According to the appellant “a struggle ensued but I got away” but in cross-examination the appellant contradicts himself when He claimed that He escaped from the complainants and that they did not have any physical contact. The version given by the appellant cannot however be true. Both complainants sought refuge at the house of Joseph Kihara (P.W.3) who had also heard the commotion outside. Both were injured and this was consistent with the evidence of the complainants that they were the ones who were attacked. The trial magistrate who saw and assessed the demeanour of the witnesses believed the version of the complainants and rejected that of the appellant and I have no reason to differ with him.
As regards the failure of the complainants to identify the appellant to P.W.3 the person who had attacked them, would not attach much significance to this failure as it is evident that the complainants were at this time both in pain and more concerned with escaping and P.W.3 assisted them by showing them an alternative escape route. There was therefore no time for details.
It is true that there were certain inconsistencies regarding the recovery of the teeth and whether both complainants went back to the scene after the incident. This was however not such a crucial inconsistency noting that it relates to events after the alleged assault. I am satisfied that there was sufficient evidence to sustain the appellant’s convictions on both counts 1 and 2.

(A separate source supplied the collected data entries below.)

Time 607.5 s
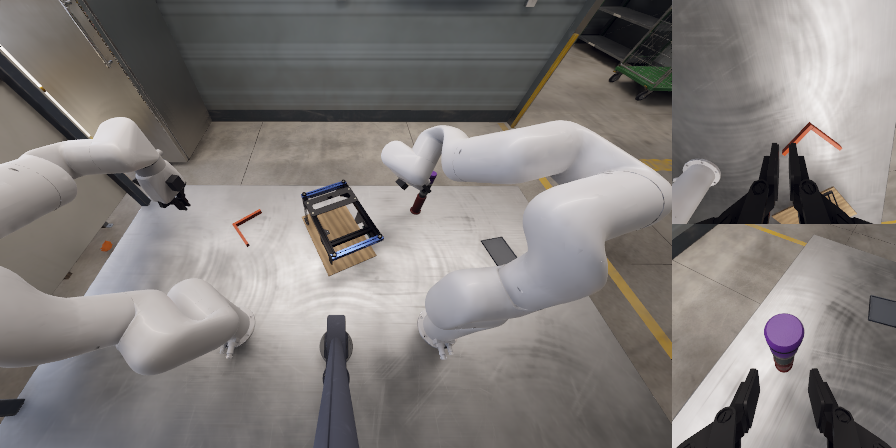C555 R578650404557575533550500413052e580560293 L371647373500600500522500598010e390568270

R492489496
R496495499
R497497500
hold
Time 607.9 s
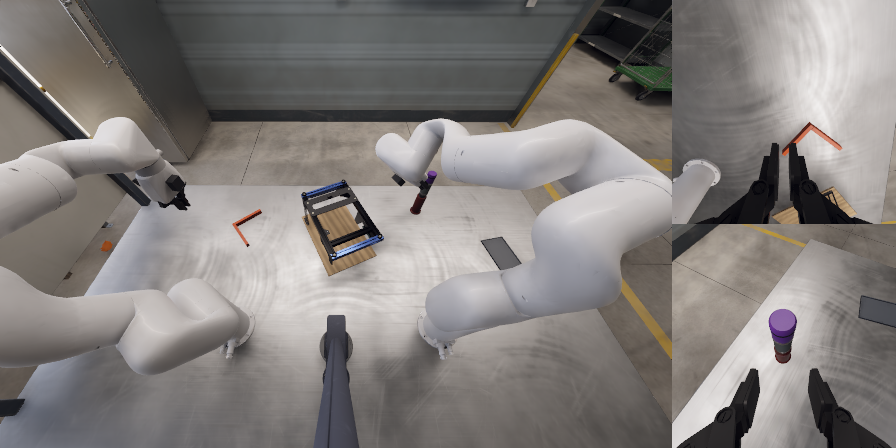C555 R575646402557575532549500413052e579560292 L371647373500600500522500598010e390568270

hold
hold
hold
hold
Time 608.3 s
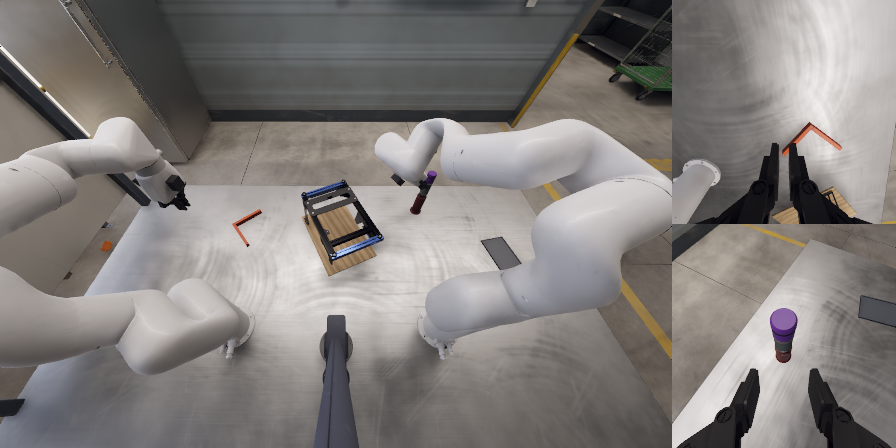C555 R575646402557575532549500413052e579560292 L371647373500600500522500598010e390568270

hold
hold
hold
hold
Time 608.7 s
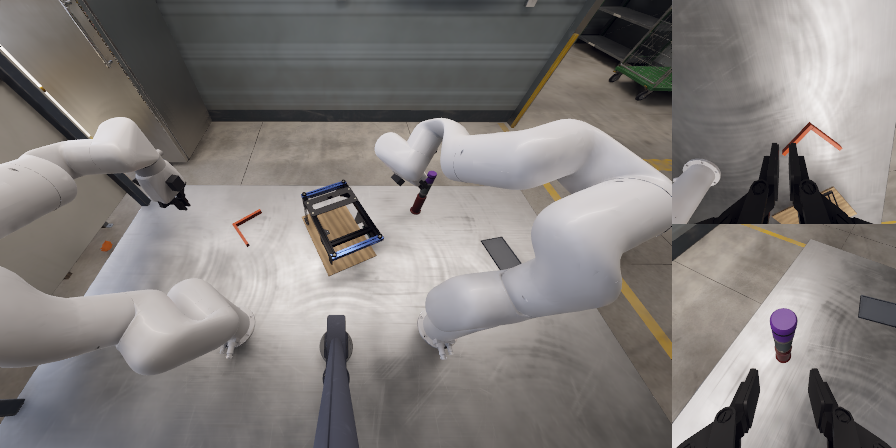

As regards the sentence, given the mitigating factors put forward by the appellant, the sentence of 18 months imprisonment imposed in respect of count 1 was rather excessive. I would therefore reduce the same to a fine of Kshs.60,000/= in default to serve 12 months imprisonment.
The upshot of the above is that I dismiss the appeal against both convictions but allow the appeal against sentence to the extent of setting aside the sentence of 18 months imprisonment in respect of the 1st count of causing Grievious harm and substituting thereof a fine of Kshs.60,000/- in default to serve 12 months imprisonment.
Orders accordingly.
Dated, signed and delivered this 1st day of February 2007.